Another pilgrim was Sharon Smith, of Syracuse, New York, whose 2005 cure from complications from pancreatitis, an inflammation of the pancreas, was declared medically inexplicable by the Vatican — the “miracle” needed for Mother Marianne to be named a saint. In an interview last week, Smith recounted how she had fainted one day in her home, an allergic reaction to medication she was taking for a kidney transplant, and awoke in the hospital to find that doctors weren’t giving her much time to live.
Her disease was eating away at her insides, causing her stomach to detach from her intestines. Doctors said they couldn’t repair it.

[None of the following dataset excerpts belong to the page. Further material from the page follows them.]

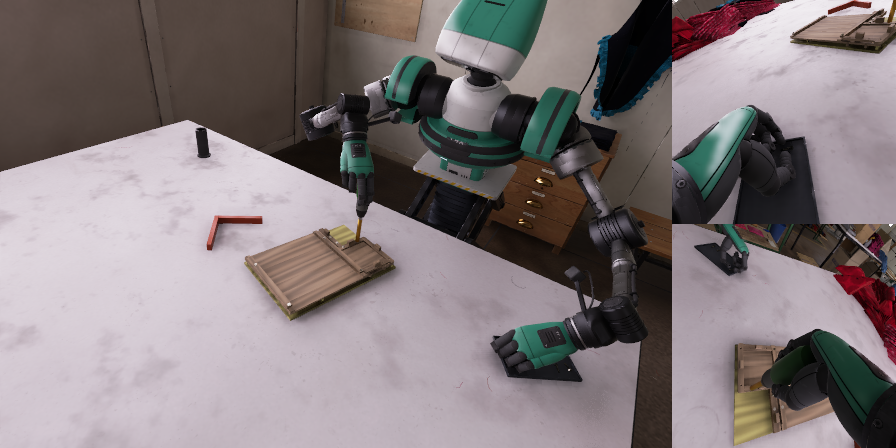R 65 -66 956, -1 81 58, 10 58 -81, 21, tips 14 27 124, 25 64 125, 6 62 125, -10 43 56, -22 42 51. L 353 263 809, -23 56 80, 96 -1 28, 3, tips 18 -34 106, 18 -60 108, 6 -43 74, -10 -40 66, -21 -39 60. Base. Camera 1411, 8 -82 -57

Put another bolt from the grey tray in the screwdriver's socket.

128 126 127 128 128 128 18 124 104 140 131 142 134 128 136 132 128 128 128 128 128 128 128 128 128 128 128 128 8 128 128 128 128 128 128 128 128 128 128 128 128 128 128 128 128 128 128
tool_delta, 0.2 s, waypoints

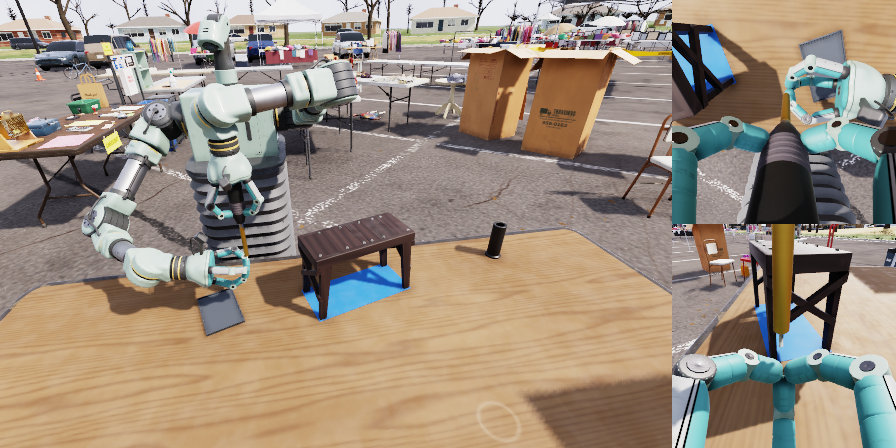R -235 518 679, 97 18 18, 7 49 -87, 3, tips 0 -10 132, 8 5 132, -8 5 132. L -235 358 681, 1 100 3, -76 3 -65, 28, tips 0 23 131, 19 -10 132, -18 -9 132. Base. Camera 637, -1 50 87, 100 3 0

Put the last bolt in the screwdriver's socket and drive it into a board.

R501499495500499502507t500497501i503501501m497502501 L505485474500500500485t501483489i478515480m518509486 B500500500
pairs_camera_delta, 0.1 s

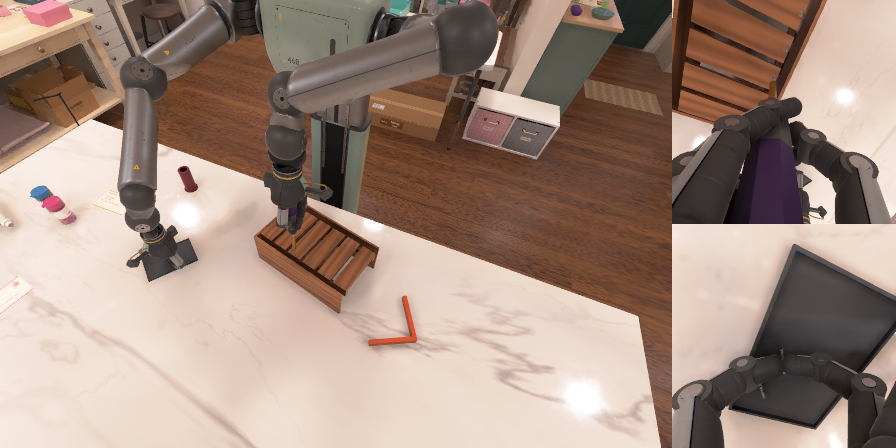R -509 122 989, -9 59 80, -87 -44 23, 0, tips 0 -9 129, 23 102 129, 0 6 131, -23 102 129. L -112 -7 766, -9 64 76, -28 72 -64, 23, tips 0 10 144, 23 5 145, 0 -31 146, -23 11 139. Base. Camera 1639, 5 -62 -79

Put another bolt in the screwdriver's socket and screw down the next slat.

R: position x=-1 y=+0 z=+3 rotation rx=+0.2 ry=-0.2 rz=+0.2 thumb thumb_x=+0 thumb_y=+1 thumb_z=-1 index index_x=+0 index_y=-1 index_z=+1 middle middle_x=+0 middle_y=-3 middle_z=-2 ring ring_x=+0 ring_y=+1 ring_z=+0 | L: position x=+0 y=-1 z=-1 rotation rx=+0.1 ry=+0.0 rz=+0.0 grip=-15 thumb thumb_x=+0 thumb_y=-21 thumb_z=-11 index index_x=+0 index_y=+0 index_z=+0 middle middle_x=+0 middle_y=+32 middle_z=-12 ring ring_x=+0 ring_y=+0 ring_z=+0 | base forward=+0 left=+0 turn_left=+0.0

At a certain point, a nun pinned a bag of ashes and dirt from Mother Marianne’s grave on her and prayed.
“I had never heard of her, but we continued to pray,” Smith said. “And I just, I started getting better.”
“I believe in miracles, but I don’t know whether it was all the prayers, or the pinning of the relic, but I know that something worked, and I’m here for some reason,” Smith said.
The Vatican’s complicated saint-making procedure requires that the Vatican certify a “miracle” was performed through the intercession of the candidate — a medically inexplicable cure that can be directly linked to the prayers offered by the faithful. One miracle is needed for beatification, a second for canonization.
The Philippines’ second saint, Calungsod, was a Filipino teenager who helped Jesuit priests convert natives in Guam in the 17th century but was killed by spear-wielding villagers opposed to the missionaries’ efforts to baptize their children.
“We are especially proud because he is so young,” said Marianna Dieza, a 39-year-old housekeeper working in Rome who was on hand for the Mass.
The other new saints are: Jacques Berthieu, a 19th century French Jesuit who was killed by rebels in Madagascar, where he had worked as a missionary; Giovanni Battista Piamarta, an Italian who founded a religious order in 1900 and established a Catholic printing and publishing house in his native Brescia; Carmen Salles y Barangueras, a Spanish nun who founded a religious order to educate children in 1892; and Anna Schaeffer, a 19th century German lay woman who became a model for the sick and suffering after she fell into a boiler and badly burned her legs. The wounds never healed, causing her constant pain.